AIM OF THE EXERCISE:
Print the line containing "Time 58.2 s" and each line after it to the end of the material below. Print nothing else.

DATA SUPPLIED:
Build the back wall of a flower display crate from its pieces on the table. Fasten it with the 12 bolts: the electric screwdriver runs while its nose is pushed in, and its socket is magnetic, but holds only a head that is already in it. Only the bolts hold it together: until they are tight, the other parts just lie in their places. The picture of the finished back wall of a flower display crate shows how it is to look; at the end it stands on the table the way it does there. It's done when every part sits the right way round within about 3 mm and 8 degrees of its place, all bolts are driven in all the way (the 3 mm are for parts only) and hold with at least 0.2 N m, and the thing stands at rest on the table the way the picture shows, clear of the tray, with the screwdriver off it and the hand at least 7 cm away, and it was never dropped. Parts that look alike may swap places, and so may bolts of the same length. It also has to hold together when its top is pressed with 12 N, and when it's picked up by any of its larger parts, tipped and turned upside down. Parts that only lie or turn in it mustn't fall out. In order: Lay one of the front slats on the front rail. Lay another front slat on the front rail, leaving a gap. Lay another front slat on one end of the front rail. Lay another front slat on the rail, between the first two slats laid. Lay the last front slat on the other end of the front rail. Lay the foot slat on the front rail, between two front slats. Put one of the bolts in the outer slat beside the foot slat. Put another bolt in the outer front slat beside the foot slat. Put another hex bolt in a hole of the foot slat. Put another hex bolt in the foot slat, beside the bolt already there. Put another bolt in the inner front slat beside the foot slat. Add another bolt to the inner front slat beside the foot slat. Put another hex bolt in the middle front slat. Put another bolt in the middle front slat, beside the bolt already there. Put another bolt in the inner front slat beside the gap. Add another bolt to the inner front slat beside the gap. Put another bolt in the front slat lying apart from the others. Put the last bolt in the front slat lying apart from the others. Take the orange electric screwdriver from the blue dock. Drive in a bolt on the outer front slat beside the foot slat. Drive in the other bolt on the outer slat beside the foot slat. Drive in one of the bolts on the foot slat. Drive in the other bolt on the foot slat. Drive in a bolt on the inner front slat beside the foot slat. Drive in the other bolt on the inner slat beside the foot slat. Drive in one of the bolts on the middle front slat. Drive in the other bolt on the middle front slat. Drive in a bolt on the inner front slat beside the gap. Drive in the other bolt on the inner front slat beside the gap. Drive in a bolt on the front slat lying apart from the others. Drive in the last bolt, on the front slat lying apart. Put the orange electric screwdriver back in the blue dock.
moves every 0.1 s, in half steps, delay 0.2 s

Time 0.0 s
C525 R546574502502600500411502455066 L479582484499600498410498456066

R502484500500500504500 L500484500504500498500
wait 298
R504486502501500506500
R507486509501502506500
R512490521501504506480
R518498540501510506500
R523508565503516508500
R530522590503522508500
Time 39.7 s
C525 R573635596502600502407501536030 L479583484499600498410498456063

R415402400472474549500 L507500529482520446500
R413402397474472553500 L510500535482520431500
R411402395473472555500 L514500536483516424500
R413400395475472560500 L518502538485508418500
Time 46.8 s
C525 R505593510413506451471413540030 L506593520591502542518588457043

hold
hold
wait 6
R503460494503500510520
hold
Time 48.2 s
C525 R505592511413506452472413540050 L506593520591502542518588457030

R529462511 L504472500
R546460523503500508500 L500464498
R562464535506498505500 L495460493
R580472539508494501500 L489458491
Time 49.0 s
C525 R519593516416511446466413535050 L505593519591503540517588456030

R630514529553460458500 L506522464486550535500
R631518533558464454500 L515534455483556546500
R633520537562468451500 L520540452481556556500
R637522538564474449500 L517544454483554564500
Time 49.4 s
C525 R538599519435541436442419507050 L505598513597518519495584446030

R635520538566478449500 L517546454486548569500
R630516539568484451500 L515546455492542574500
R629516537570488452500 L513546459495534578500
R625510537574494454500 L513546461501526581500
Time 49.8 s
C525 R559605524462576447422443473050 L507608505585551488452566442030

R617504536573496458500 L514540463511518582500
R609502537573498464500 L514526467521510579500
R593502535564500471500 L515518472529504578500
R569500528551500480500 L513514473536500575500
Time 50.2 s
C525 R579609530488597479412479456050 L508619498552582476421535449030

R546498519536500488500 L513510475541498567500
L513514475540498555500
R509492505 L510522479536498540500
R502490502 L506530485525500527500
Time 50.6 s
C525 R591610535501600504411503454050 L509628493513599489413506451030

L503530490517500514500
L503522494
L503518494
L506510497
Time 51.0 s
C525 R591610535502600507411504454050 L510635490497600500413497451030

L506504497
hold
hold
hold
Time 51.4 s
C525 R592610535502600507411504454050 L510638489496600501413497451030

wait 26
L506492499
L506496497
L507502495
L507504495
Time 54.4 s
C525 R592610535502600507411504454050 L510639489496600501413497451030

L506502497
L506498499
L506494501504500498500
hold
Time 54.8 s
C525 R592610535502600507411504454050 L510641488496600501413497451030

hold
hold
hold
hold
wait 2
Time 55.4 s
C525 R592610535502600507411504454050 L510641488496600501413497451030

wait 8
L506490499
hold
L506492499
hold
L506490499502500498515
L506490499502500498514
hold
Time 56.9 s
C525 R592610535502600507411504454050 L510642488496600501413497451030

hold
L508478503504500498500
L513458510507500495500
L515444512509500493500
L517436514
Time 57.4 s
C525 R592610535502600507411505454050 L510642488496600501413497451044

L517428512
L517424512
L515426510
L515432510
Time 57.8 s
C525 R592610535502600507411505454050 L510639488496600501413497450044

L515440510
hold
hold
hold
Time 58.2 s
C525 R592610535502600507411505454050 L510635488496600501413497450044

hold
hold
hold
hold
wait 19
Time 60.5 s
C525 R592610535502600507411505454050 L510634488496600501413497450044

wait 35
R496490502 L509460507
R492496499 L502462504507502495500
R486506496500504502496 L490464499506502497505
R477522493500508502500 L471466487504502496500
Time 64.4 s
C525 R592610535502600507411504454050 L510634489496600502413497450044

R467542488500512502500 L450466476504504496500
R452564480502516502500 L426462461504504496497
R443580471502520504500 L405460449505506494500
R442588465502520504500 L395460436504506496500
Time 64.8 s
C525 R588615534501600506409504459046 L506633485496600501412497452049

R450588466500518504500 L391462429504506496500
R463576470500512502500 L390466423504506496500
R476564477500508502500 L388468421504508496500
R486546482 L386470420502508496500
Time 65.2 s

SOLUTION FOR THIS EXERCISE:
Time 58.2 s
C525 R592610535502600507411505454050 L510635488496600501413497450044

hold
hold
hold
hold
wait 19
Time 60.5 s
C525 R592610535502600507411505454050 L510634488496600501413497450044

wait 35
R496490502 L509460507
R492496499 L502462504507502495500
R486506496500504502496 L490464499506502497505
R477522493500508502500 L471466487504502496500
Time 64.4 s
C525 R592610535502600507411504454050 L510634489496600502413497450044

R467542488500512502500 L450466476504504496500
R452564480502516502500 L426462461504504496497
R443580471502520504500 L405460449505506494500
R442588465502520504500 L395460436504506496500
Time 64.8 s
C525 R588615534501600506409504459046 L506633485496600501412497452049

R450588466500518504500 L391462429504506496500
R463576470500512502500 L390466423504506496500
R476564477500508502500 L388468421504508496500
R486546482 L386470420502508496500
Time 65.2 s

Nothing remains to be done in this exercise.